Aware this is getting a bit ahead of myself considering it hasn't been tested yet but does anybody know how easy it is the accidentally dislodge asbestos - for example, through a leak/damp, moving furniture around in the rooms above the ceilings where it is or doing other renovation work that doesn't involve the ceiling? This is one of DH's big concerns but I've always been told, like others and the survey has said, unless you're about to cut into it directly, you don't really have to worry about it. (I'm also fairly convinced the flat we are current renting has asbestos in it as it's about the right age!!)
The advice is to get a plasterer to skim it. That way it's still in tact and covered.
Also there are different types of asbesdos and some are more problematic then others.
Yes you could also employ the council to test a sample of worried
Artex contains around 1.8 to 3.8% chrysotile (white asbestos, less risky than other types) and was designed so that the fibres were both bonded and encapsulated. It is further sealed by a layer of paint. The only way to release those fibres is to drill or cut into it. You won't release fibres by moving furniture around and if it gets damp (such as in a significant leak), the risk of fibres being released is low because the material will be wet.

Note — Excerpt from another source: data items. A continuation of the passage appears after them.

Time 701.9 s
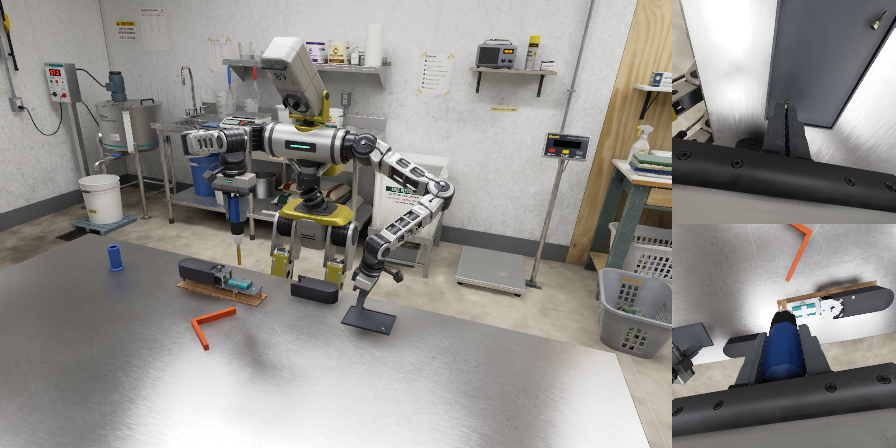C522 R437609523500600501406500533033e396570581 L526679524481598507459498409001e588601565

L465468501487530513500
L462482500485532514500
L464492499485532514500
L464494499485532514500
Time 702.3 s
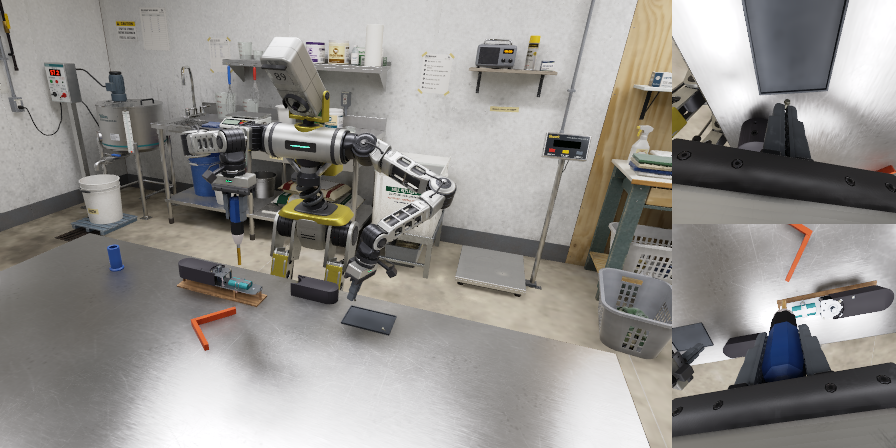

Other asbestos products, such as roofing felt, cement sheets, floor tiles, brake and clutch linings etc, contained much higher amounts of asbestos.
The risk from Artex is negligible unless you drill or cut into it, and even then it is easily managed.
I would have thought the only way to know if it has asbestos, is to get it tested. It's really easy to chip a bit off, double bag it and send it to be tested. You can even get the results within 24 hours.